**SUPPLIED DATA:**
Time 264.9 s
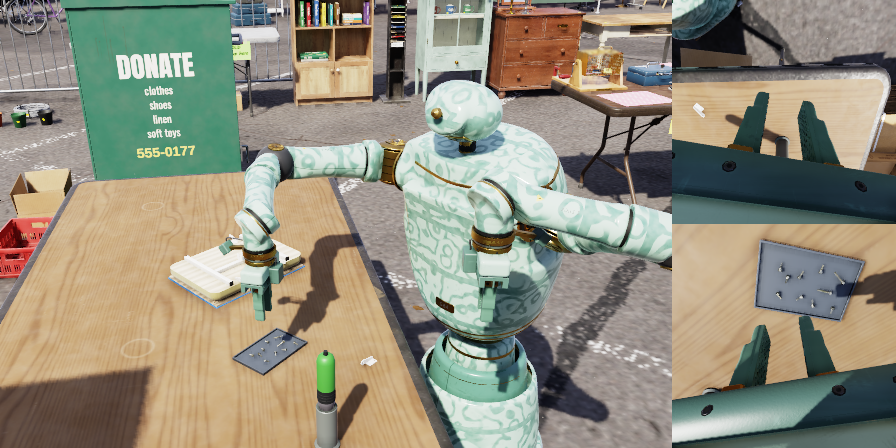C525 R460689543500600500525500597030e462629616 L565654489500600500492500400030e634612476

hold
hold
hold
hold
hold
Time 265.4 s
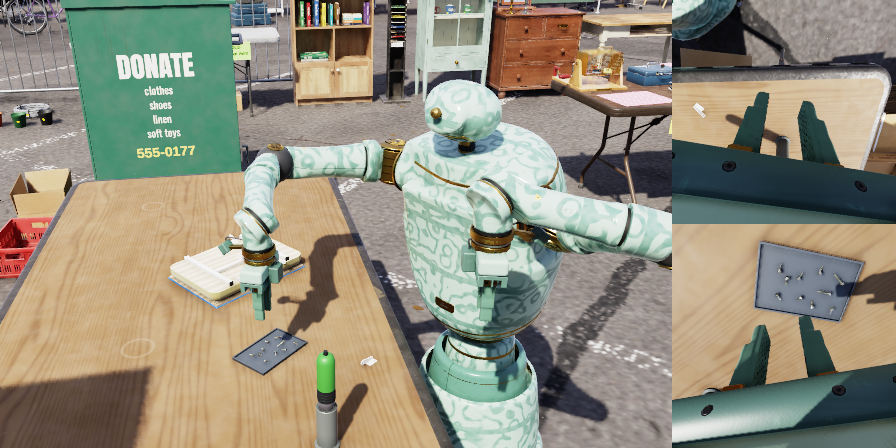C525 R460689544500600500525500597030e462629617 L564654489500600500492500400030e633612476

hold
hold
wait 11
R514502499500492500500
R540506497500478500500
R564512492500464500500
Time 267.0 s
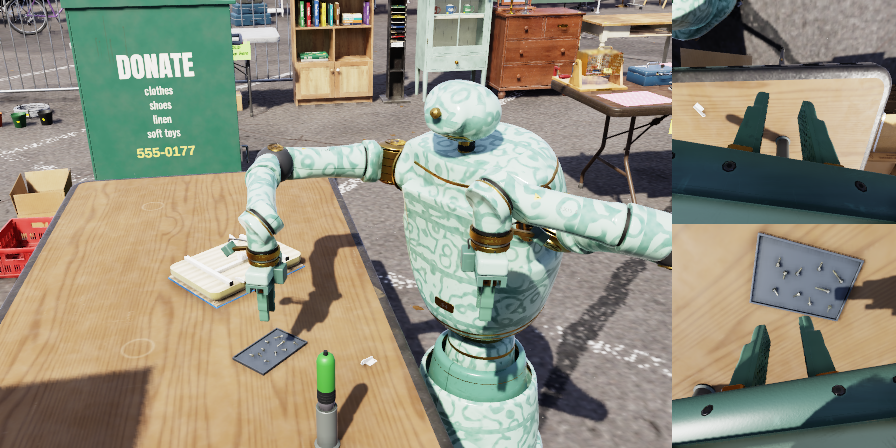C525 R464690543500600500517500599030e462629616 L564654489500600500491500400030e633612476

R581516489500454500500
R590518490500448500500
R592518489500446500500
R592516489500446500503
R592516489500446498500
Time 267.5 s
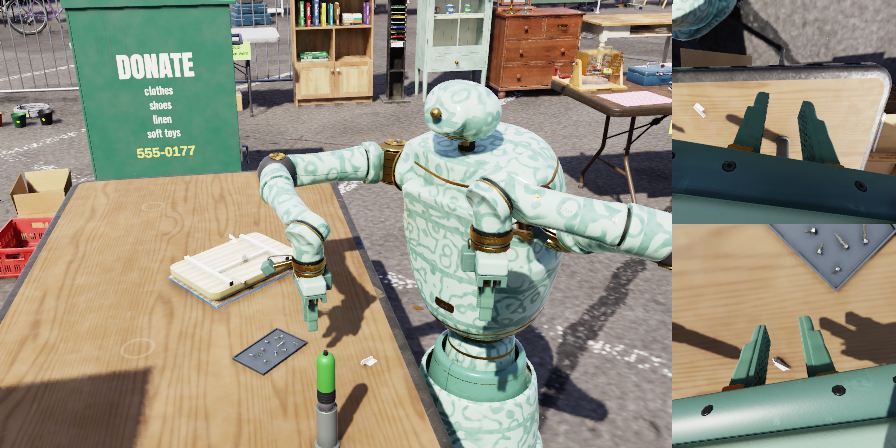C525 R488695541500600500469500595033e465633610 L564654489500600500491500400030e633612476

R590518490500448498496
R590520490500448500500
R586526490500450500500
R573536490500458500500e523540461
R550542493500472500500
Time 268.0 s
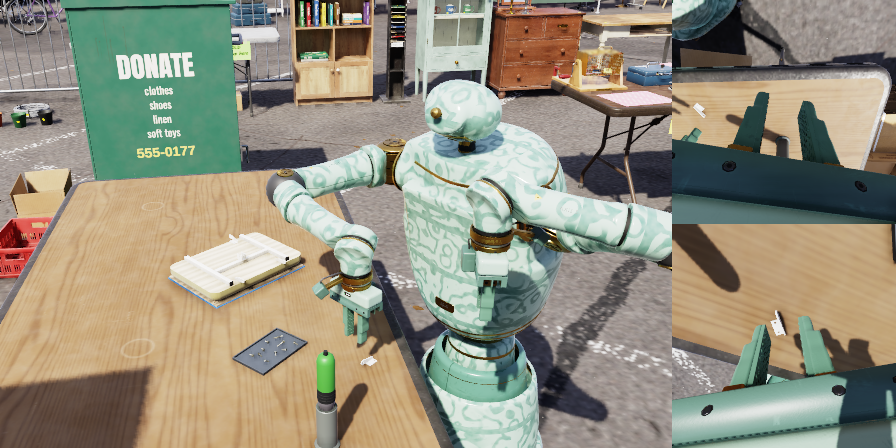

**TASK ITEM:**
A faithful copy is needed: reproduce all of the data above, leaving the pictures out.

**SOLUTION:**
Time 264.9 s
C525 R460689543500600500525500597030e462629616 L565654489500600500492500400030e634612476

hold
hold
hold
hold
hold
Time 265.4 s
C525 R460689544500600500525500597030e462629617 L564654489500600500492500400030e633612476

hold
hold
wait 11
R514502499500492500500
R540506497500478500500
R564512492500464500500
Time 267.0 s
C525 R464690543500600500517500599030e462629616 L564654489500600500491500400030e633612476

R581516489500454500500
R590518490500448500500
R592518489500446500500
R592516489500446500503
R592516489500446498500
Time 267.5 s
C525 R488695541500600500469500595033e465633610 L564654489500600500491500400030e633612476

R590518490500448498496
R590520490500448500500
R586526490500450500500
R573536490500458500500e523540461
R550542493500472500500
Time 268.0 s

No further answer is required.